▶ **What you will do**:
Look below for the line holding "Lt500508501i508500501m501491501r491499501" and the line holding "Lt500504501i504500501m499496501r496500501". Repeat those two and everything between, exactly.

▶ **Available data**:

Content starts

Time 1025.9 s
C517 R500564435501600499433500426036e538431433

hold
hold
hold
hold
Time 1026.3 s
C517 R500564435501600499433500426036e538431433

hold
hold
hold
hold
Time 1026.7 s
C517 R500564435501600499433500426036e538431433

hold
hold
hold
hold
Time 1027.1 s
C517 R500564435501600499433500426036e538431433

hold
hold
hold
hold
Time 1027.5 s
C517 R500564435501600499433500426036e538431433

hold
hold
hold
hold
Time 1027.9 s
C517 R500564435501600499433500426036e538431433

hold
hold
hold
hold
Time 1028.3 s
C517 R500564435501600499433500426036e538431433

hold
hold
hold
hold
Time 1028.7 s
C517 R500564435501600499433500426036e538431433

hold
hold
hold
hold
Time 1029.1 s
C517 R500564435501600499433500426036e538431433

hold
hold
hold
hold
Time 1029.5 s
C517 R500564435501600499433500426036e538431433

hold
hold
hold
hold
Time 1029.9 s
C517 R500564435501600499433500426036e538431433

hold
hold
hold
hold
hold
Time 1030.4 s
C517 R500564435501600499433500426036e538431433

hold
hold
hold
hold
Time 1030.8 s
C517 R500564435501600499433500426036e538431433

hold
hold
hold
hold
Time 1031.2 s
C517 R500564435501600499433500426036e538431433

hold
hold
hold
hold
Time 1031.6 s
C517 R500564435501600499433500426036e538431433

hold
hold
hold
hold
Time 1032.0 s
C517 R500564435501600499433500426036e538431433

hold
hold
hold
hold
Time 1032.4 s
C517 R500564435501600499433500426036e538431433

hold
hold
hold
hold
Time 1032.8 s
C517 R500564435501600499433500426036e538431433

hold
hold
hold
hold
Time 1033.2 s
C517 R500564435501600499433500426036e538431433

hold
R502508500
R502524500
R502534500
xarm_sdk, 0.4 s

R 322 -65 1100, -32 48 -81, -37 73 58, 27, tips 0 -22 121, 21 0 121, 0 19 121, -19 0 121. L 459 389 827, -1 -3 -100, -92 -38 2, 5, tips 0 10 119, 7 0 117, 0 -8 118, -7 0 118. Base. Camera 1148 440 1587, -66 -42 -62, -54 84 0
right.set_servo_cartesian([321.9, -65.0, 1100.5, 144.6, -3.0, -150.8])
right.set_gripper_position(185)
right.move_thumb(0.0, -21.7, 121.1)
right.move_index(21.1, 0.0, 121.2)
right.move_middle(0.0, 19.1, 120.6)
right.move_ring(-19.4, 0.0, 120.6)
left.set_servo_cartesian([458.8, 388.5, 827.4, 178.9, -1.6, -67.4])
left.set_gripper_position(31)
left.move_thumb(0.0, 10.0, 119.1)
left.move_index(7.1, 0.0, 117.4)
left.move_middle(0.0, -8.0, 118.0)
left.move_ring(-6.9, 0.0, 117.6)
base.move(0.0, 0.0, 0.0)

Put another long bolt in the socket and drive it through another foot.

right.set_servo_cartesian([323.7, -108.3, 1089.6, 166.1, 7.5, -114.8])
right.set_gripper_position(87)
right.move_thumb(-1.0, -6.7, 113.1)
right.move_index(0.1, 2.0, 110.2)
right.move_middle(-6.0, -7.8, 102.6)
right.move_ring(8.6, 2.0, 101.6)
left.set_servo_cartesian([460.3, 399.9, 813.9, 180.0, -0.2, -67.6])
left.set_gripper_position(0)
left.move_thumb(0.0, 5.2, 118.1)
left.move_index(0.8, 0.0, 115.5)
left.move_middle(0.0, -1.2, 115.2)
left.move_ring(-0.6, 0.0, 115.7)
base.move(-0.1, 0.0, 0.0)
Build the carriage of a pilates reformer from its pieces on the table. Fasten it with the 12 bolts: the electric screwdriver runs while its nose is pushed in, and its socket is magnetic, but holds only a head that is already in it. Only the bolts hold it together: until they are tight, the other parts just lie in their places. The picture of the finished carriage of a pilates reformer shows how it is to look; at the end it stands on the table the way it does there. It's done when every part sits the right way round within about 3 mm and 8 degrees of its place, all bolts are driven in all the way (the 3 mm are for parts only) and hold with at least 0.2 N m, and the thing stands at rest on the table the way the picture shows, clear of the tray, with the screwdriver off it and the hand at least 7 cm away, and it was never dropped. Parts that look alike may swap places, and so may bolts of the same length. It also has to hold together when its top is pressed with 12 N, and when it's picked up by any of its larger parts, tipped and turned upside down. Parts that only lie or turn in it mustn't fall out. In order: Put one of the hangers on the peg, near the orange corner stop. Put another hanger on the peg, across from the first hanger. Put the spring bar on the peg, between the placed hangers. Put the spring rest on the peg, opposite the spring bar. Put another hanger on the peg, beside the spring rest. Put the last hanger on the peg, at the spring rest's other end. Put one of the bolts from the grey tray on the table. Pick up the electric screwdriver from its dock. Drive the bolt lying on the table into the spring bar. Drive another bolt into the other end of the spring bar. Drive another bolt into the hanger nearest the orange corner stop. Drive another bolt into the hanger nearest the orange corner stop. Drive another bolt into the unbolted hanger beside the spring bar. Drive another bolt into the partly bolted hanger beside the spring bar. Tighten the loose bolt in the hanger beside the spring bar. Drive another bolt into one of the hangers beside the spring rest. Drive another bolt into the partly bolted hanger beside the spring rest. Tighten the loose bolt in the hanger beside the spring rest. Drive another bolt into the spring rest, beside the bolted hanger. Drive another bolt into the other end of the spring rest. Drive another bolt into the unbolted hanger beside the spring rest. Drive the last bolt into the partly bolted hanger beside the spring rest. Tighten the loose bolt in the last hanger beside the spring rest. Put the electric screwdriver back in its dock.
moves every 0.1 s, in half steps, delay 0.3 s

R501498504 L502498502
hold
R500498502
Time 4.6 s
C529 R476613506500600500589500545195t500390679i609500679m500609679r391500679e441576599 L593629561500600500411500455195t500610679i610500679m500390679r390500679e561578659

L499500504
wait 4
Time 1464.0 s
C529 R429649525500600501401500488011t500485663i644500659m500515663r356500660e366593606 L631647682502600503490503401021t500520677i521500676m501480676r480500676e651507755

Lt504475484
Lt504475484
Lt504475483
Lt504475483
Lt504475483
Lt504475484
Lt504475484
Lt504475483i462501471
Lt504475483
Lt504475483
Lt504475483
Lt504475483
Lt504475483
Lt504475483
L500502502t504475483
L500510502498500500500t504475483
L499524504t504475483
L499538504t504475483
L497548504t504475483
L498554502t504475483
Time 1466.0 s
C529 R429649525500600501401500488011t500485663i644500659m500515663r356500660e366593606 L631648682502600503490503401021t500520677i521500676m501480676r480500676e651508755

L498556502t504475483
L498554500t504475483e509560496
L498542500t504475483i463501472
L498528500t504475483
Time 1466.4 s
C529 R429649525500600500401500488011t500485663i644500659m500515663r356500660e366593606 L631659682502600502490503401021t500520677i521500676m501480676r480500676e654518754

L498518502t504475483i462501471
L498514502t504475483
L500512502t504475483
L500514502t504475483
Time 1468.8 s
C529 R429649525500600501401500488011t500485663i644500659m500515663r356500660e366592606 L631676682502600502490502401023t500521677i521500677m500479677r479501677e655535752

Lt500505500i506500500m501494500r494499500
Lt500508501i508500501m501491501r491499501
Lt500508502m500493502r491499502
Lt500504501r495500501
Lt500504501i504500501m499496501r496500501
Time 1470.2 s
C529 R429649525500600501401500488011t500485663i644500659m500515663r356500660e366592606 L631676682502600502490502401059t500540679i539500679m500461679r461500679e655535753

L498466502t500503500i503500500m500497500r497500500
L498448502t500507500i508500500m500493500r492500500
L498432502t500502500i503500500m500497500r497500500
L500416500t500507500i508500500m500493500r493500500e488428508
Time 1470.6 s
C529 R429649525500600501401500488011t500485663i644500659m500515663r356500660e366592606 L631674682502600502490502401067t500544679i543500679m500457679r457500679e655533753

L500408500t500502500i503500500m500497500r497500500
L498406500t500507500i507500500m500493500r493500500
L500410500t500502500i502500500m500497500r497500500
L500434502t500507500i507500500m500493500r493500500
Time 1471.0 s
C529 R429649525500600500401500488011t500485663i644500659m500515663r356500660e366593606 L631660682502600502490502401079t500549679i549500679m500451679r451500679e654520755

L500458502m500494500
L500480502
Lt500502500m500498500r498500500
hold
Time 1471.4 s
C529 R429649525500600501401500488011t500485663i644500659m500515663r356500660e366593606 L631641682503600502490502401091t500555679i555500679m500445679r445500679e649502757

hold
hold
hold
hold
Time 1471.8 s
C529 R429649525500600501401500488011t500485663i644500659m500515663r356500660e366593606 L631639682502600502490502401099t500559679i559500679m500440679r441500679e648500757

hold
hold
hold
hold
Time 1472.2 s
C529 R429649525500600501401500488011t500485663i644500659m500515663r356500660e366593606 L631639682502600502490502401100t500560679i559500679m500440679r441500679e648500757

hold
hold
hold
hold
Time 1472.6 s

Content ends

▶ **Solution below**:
Lt500508501i508500501m501491501r491499501
Lt500508502m500493502r491499502
Lt500504501r495500501
Lt500504501i504500501m499496501r496500501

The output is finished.